No podemos hablar con certeza de las representaciones de paisaje que dejaron los griegos, por lo que está aceptado en el mundo académico que la visualización pictórica del paisaje en el arte occidental surgió como género autónomo en la Holanda del siglo XVII (Berque, A. 1995, pp. 34-35)[2]. Gombrich equipara con este descubrimiento nórdico a los pintores de la campiña romana que, como Poussin y Claudio de Lorena, contribuyeron a configurar el imaginario colectivo del paisaje pintoresco en Occidente, llegando a influir incluso en la configuración de los jardines románticos ingleses, aparentemente naturales, que han sido tan imitados después en todo el mundo (Gombrich, 1997, p.397).
Esa visión del paisaje como patrón que reduce la naturaleza a los paradigmas mentales y culturales dominantes fue puesta en tela de juicio por la pretensión inicial de la fotografía de convertirse en un “espejo con memoria” de la realidad, como la definió el propio Daguerre (Lemagny, 1992).
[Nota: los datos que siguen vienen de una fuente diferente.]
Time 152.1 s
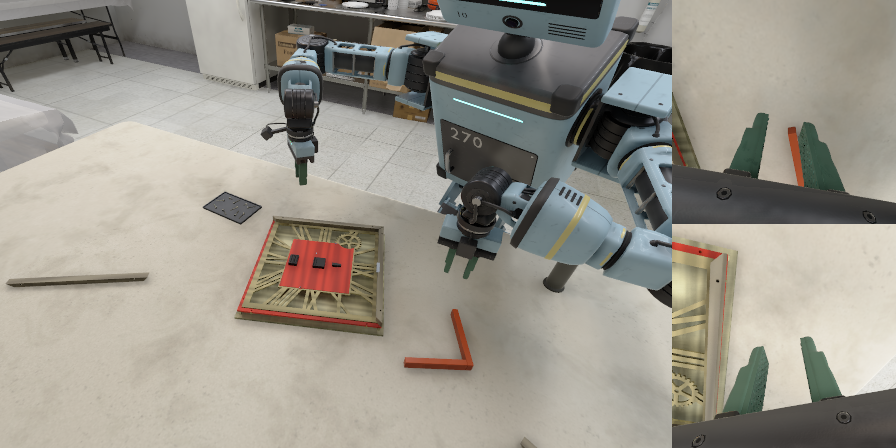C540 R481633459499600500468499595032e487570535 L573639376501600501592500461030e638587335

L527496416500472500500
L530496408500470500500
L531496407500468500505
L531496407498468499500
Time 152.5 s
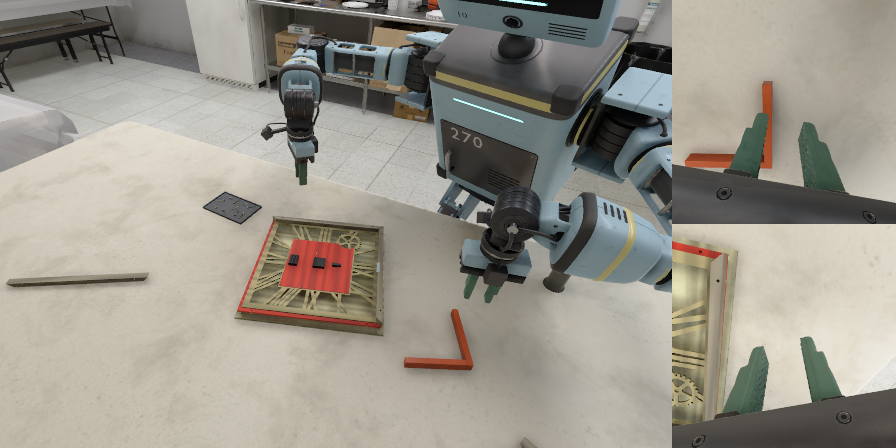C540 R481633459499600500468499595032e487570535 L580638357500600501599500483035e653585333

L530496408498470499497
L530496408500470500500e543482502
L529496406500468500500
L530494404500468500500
La fotografía, a diferencia de otras formas de representar la realidad, era técnicamente objetiva, científica, y por tanto verdadera. Paisaje y naturaleza parecían identificarse, en un fraudulento artificio que se instaló en la cultura popular, contagiada del prestigio de la ciencia, durante décadas.
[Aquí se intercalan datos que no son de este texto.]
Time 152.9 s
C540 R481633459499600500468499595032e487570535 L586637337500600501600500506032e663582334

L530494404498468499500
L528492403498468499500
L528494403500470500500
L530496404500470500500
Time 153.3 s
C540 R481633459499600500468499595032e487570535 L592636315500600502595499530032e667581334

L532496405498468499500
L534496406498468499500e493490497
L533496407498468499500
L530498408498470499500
Pero es interesante descubrir que la pretensión de “verdad” fotográfica que Joan Fontcuberta ha desenmascarado en muchos de sus ensayos (El beso de Judas, 1997; Ciencia y fricción, 1998; Orogénesis, 2007[3]) antes de que lo hiciera la digitalización y la creación fotográfica por inteligencia artificial, no se daba en los fotógrafos pioneros del paisaje que, como Gustave Le Gray o Carleton E. Watkins, accedían a la naturaleza de modo conscientemente subjetivo, porque lo hacían inspirándose en la tradición pictórica del momento, a medio camino entre el romanticismo y el realismo (Naef, Stuffman, Christadler, 1993).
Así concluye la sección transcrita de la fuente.